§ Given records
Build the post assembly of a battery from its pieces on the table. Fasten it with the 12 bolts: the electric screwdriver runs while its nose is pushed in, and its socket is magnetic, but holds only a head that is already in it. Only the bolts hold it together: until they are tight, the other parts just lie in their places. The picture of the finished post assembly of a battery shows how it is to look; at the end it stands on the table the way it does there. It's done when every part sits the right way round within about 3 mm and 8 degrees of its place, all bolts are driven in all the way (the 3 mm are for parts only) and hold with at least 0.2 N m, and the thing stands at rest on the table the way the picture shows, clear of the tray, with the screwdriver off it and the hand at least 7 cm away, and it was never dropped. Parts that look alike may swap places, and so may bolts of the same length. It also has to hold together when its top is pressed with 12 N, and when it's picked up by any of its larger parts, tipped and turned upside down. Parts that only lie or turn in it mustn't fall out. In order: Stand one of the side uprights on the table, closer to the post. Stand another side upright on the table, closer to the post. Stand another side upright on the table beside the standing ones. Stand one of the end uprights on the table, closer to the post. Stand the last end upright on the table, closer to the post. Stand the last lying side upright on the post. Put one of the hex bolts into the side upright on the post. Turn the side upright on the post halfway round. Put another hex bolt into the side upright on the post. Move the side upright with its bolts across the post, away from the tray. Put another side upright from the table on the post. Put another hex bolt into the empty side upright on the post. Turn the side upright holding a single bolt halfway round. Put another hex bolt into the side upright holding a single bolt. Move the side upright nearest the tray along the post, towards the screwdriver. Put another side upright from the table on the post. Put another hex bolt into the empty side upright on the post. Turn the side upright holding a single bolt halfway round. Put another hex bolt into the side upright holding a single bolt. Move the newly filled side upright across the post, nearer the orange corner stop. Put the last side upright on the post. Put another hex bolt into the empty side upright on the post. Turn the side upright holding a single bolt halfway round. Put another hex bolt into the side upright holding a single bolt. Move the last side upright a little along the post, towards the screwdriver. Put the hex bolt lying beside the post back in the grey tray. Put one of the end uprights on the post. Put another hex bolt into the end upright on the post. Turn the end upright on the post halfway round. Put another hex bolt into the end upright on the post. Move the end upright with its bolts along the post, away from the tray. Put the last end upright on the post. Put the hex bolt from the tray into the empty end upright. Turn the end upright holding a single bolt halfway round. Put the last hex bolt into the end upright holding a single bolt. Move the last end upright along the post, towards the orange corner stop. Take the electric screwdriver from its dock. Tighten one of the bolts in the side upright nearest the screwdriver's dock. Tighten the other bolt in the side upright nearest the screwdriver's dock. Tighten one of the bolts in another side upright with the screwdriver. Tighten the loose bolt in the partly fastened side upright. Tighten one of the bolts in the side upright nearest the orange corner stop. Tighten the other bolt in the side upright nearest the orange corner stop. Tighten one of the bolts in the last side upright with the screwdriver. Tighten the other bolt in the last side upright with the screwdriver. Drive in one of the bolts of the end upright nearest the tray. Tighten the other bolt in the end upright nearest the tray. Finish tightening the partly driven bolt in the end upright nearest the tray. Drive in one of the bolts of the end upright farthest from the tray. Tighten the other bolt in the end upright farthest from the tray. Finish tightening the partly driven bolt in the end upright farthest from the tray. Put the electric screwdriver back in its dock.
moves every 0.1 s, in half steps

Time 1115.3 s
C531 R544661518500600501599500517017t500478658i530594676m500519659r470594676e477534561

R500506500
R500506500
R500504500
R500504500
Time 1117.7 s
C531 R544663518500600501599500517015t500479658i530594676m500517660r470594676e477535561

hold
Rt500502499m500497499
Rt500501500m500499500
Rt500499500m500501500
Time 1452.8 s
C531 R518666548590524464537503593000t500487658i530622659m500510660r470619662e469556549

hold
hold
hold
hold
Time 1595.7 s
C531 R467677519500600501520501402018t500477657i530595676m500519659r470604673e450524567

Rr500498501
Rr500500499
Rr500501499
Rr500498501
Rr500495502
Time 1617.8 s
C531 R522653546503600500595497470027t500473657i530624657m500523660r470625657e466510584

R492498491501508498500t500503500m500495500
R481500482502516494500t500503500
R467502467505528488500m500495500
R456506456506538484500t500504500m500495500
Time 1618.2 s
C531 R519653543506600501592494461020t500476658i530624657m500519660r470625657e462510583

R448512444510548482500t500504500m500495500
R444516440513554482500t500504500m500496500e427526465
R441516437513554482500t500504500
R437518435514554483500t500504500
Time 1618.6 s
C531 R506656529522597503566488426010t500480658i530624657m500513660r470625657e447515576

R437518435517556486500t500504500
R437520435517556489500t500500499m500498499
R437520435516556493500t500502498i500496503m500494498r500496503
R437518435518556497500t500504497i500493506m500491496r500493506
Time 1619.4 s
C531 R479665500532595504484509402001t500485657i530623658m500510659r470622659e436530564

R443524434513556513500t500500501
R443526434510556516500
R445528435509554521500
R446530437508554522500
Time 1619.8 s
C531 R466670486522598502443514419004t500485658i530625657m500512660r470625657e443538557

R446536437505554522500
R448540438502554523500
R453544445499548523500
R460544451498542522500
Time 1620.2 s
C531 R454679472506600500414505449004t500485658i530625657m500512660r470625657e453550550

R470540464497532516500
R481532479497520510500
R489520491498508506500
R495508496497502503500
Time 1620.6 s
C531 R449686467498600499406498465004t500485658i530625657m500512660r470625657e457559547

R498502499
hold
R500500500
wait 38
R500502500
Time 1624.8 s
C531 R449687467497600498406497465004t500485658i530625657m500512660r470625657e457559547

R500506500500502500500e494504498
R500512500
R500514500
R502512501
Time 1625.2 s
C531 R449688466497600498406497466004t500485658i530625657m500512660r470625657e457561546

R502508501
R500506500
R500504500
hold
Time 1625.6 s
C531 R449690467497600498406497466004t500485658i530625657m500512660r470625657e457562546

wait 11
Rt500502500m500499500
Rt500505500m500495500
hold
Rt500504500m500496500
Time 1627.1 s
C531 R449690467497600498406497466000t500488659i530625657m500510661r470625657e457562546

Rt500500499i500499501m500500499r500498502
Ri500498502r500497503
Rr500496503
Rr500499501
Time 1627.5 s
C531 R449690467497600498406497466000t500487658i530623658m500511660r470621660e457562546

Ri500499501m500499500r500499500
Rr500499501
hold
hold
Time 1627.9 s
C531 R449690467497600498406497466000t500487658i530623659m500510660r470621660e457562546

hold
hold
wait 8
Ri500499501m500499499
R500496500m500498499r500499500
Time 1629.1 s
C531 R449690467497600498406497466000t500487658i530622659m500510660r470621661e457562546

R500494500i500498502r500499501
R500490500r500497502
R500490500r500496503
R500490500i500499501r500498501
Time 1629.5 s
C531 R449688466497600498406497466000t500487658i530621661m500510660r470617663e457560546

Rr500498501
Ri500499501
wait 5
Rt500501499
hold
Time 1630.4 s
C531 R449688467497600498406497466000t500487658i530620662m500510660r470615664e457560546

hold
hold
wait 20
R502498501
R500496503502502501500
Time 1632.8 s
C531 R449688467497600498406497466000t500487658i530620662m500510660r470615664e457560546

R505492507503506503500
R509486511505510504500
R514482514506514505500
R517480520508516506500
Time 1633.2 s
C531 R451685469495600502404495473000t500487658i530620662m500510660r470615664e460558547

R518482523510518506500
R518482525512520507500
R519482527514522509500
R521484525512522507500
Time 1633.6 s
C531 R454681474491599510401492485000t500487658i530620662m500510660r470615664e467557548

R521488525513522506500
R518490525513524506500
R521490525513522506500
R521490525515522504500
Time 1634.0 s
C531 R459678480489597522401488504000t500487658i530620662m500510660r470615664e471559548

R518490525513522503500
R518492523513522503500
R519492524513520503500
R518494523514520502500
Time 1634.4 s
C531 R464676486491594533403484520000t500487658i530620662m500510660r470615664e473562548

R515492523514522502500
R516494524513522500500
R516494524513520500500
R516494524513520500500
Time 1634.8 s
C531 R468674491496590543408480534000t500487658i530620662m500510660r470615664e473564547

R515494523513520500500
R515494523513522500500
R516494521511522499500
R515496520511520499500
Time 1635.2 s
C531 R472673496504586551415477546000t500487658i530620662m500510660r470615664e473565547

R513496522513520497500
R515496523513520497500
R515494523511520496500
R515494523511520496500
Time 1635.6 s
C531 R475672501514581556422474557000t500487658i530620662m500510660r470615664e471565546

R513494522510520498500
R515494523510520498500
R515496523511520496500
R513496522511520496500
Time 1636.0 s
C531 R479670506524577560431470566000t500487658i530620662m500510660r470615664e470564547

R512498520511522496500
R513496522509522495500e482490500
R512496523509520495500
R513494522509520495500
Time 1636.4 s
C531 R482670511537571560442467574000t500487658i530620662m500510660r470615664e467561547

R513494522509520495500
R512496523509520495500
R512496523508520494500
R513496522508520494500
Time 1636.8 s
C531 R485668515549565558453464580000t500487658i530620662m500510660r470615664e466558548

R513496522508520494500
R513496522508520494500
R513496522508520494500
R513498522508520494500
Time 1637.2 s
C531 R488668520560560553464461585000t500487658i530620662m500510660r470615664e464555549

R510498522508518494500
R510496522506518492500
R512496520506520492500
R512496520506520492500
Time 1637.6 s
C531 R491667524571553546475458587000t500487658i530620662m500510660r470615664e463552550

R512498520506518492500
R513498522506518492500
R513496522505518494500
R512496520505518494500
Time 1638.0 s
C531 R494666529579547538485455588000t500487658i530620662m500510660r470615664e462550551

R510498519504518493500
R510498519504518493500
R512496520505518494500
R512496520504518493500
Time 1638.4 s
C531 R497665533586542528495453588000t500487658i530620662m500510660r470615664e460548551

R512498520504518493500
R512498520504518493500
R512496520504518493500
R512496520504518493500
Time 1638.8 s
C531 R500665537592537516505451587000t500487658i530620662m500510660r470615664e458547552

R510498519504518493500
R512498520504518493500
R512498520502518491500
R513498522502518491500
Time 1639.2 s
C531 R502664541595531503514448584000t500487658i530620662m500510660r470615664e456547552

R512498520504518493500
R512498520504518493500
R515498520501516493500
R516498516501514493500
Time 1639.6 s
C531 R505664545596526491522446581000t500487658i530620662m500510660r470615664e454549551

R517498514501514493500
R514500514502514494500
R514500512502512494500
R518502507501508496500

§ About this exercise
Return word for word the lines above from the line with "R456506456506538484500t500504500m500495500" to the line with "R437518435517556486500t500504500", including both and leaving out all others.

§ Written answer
R456506456506538484500t500504500m500495500
Time 1618.2 s
C531 R519653543506600501592494461020t500476658i530624657m500519660r470625657e462510583

R448512444510548482500t500504500m500495500
R444516440513554482500t500504500m500496500e427526465
R441516437513554482500t500504500
R437518435514554483500t500504500
Time 1618.6 s
C531 R506656529522597503566488426010t500480658i530624657m500513660r470625657e447515576

R437518435517556486500t500504500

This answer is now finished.